Quotes I live by:

"Nothing in all the world is more dangerous than sincere ignorance and conscientious stupidity"~Rev. Dr. Martin Luther King

"Not to know is bad. Not to want to know is worse. Not to hope is unthinkable. Not to care is unforgivable"~Nigerian saying

"I don't want you to do it because you're weak, I want you to do it because you know I'm right"~Dabney Coleman as Mark Winslow in the film Modern Problems

Friday, August 21, 2009

Healthcare Reform: Letter to my U.S. Congressman -- Rep. Rick Boucher (D-VA)

I am writing on behalf of my family, to tell you of our struggles with the current healthcare system and why we are strong supporters of single-payer coverage for everyone, financed though taxes like Medicare. We believe healthcare should be treated not as a corporate commodity, but as a community necessity, like police and fire departments, transportation, and public schools, but with federal funding so that members of less affluent communities have the same access to care.

On your website you state a preference for a "co-op" instead of a public option, but that provision is needed for working-class people who are above income limits to qualify for Medcaid and still can't afford health insurance. My family is in that category, with my younger kids qualifying for Medicaid, but my oldest left with nothing after turning 19. She has several health issues, including a genetic condition inherited from me, that isn't disabling if monitored and managed, but needs daily prescription medication. After years without adequate treatment, my condition progressed until I am now on SSI with Medicaid, but I would rather have had access to care and not have become disabled in the first place. Ironically, that now qualifies me for healthcare which, if available when I was still relatively healthy, would've allowed me to now be productive and able to work, better able to take care of my kids, and would cost less to the govenrment for my medical treatment.

My husband works at least 40-50 hours a week, but has no coverage, relying on the free clinic with it's limited resources and services to treat his high-blood pressure and other health issues. His net income is only $1800/month for our family of four, and after bills, food, and gas to get to work, we're barely able to break even, much less pay for health insurance, even a "co-op." My adult daughter and her husband have a similar situation. He works full-time at a factory, also can't afford insurance, and she has a pronounced sensory/learning disability that makes it hard to find work. Plus any additional income, even from a fast food job, would put her over the free clinic's limit, and she'd have no health care or the medicine she needs.
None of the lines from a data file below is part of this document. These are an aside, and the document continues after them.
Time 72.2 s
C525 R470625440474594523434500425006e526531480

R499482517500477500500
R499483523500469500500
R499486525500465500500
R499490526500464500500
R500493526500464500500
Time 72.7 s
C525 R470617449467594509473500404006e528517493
The free clinic income ceiling is currently $18,941 for a family of two and $28,665 for four, so there are hoards of people who don't even have that option and still can't afford insurance. Free clinics also have limited services not even equivalent to a basic general practitioner, is not adequate for those with more than the most basic of needs, and does not cover emergency or in-patient services. That was my only resource when I broke my ankle and spent almost 2 weeks unable to walk before I could be treated, hoping it was just a bad sprain. My husband has been a valued employee at a small family-owned business for 13 years, and almost every year, his employer asks us to find out how much he can give in a small raise that won't knock us out of his free clinic eligibility, and the kids' and mine for Medicaid. It's usually not more than about $10/week, which no where near balances rising costs.
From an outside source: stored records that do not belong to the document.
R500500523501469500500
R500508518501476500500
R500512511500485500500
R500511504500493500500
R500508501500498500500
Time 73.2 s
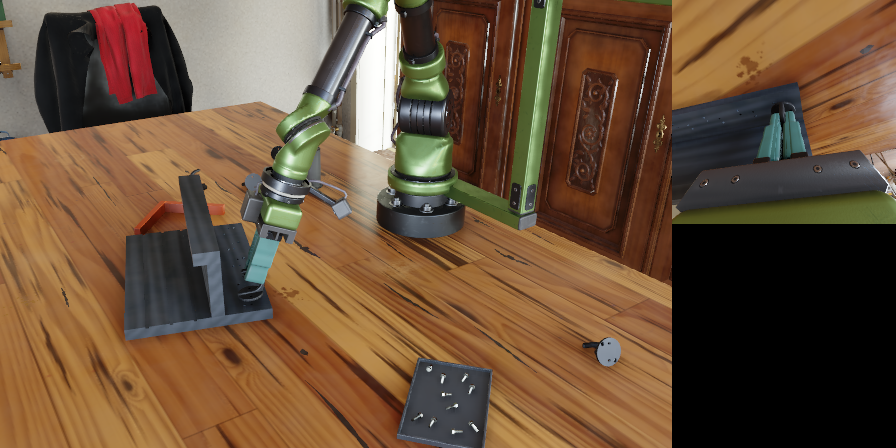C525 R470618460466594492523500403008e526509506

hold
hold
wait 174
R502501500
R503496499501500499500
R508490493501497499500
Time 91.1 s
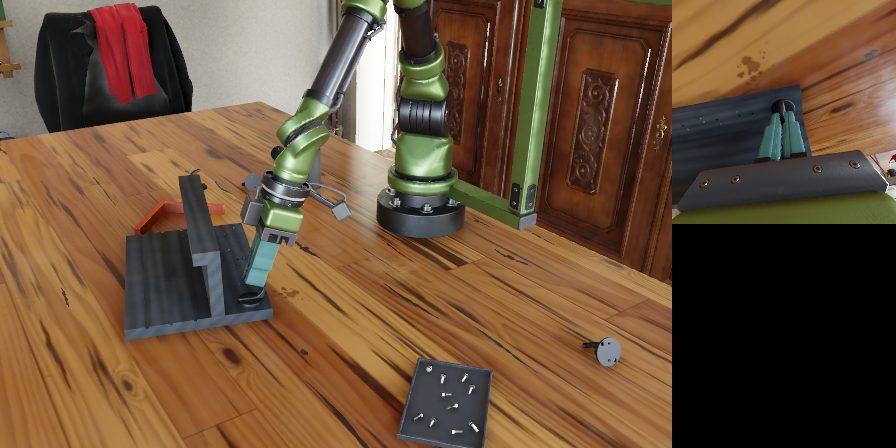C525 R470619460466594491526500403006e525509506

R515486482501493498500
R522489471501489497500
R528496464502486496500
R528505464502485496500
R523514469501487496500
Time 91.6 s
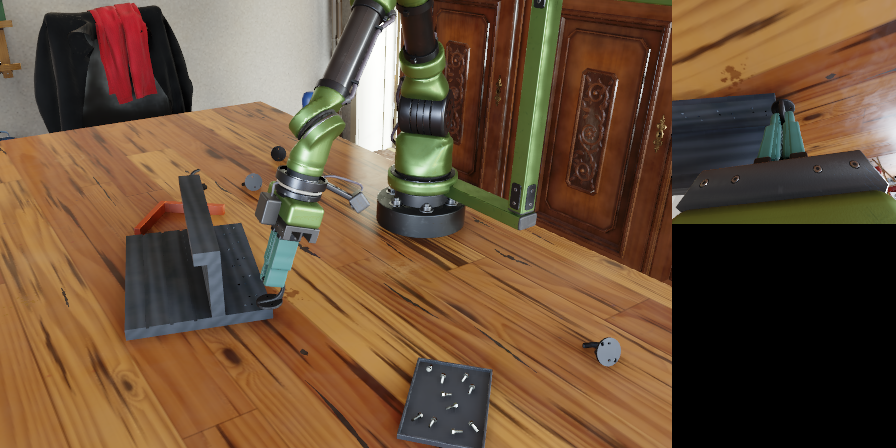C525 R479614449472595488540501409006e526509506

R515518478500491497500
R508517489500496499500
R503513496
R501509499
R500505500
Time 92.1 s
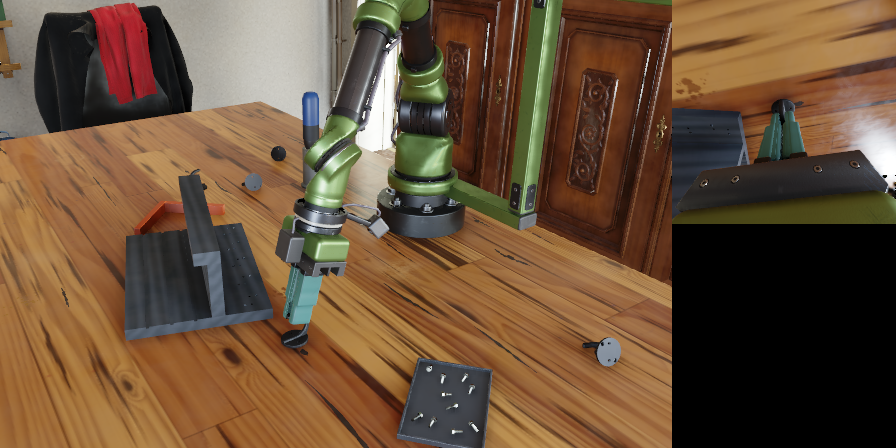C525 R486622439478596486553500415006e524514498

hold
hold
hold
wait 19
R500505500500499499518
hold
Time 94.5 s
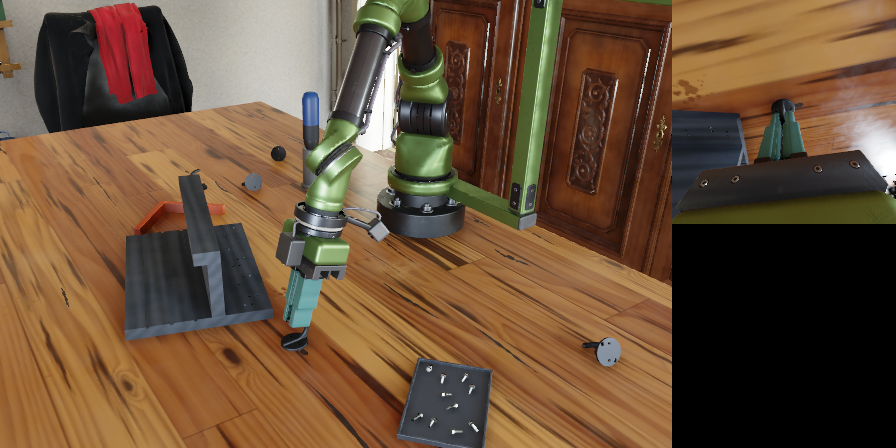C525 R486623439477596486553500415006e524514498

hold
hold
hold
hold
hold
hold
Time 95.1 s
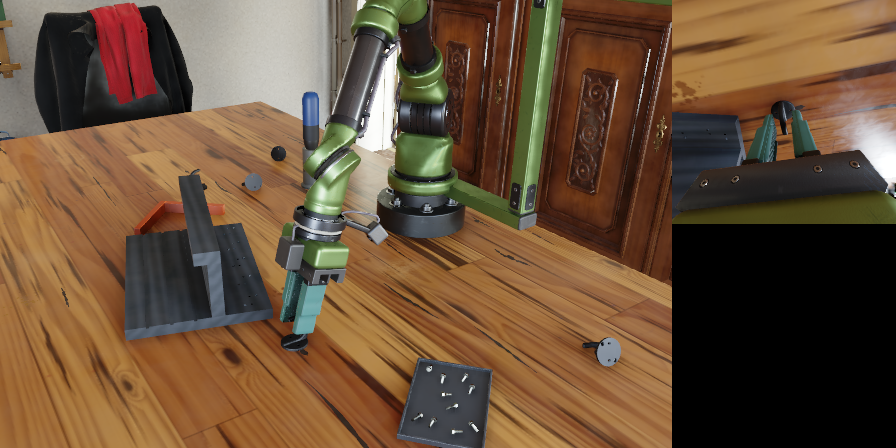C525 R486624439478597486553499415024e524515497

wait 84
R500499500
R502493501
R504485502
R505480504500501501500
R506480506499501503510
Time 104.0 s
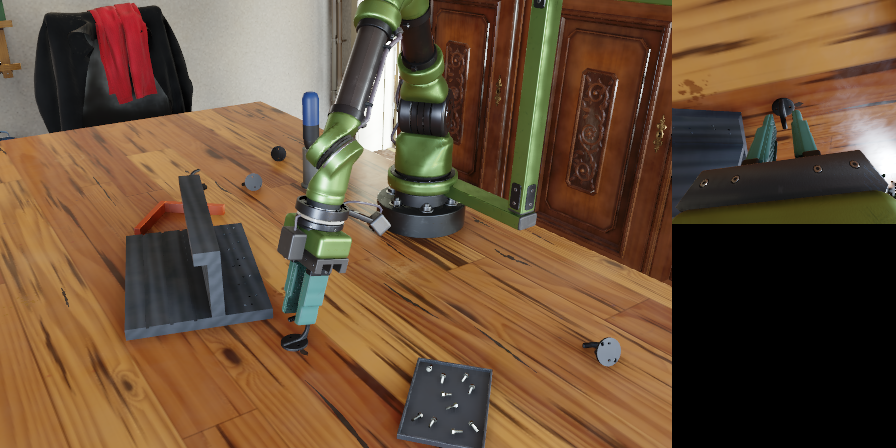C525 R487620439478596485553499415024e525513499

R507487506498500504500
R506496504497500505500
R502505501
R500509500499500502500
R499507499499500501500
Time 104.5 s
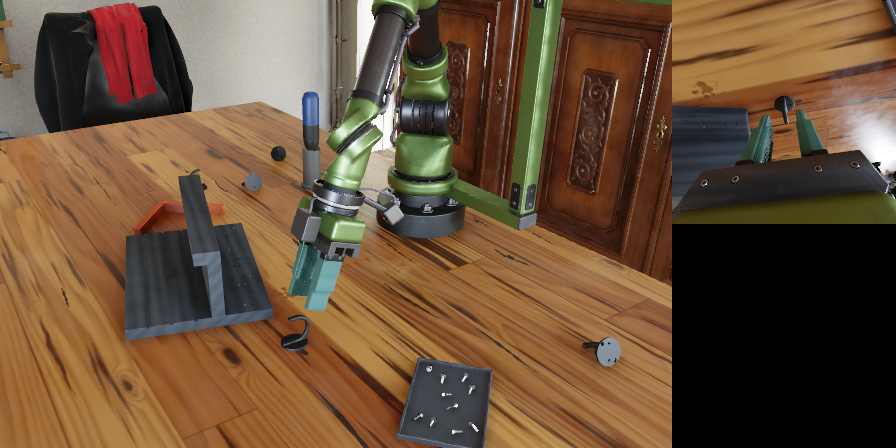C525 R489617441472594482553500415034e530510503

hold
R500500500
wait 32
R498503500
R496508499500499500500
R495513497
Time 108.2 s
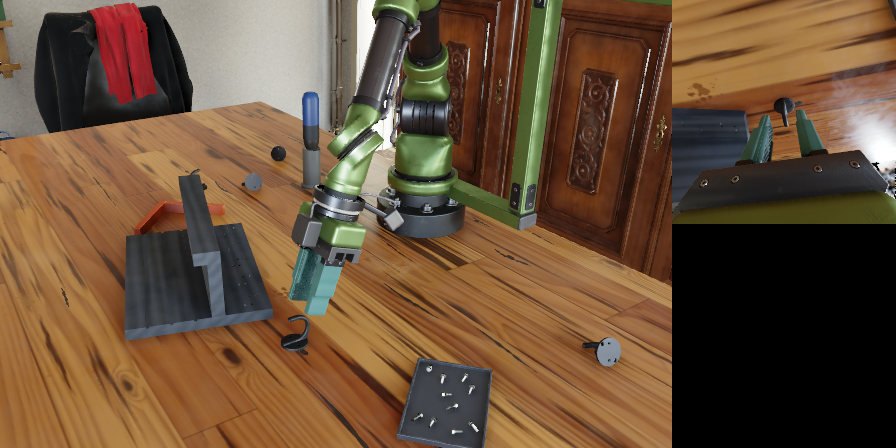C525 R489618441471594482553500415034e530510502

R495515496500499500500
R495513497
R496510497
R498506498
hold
My youngest child also has my genetic medical condition and needs to take medicine and have levels monitored frequently with blood tests. She has the same sensory/learning disability as my adult daughter, along with some developmental issues for which she has been in therapy since 18 months old. But though nothing is severe enough that she would qualify now as "totally disabled" for SSI, like my older daughter it will impact her advancement in education and her options for employment. There is no job my oldest could get that would offer health coverage or pay enough for her to afford it herself. I fear for both my girls that if there is no help for those of us who can't afford health insurance, they will wind up like me, permanantly and totally disabled and costing the government more than if I was still only mildly disabled and able to work and contribute through taxes.

You mentioned Medicare's low reimbursement rates and their negative affects on providers in lower-income areas. The inclusion of younger and, on average, healthier people who are still working and could contribute to the program while needing less care will increase revenue, allowing reimbursement rates to be raised. We all know that hospitals inflate bills for everyone else to offset costs of treating others eligible for charity write-offs, filing for bankruptcy, or who just default on payment. This practice also affects current government-run medical programs. Recently, I had to go to the ER, drove myself, and had nothing besides a simple 5 minute EKG and a blood test. My condition had stabilized and my tests were OK, so they sent me home -- Medicaid was billed almost $2000. The same blood test is $60 at my doctor's office.

Taxpayers are already paying for the uninsured now, whether in extra costs billed to Medicaid/Medicare, or directly as increased insurance premiums. If everyone is covered, all will have access to care that can minimize, or even prevent future health problems, keeping our workforce larger and more productive. More people staying healthy and working means more tax revenue for all programs, as well as more money earned to circulate and strengthen the economy. The current system subsidizes private insurance companies that overcharge policyholders to cover 30% overhead and make a handful of executives multi-millionaires, and still denies treatment. Money paid for premiums would instead be better spent on a program for all, keeping millions more people healthy and contributing members of society. That can only be better for America.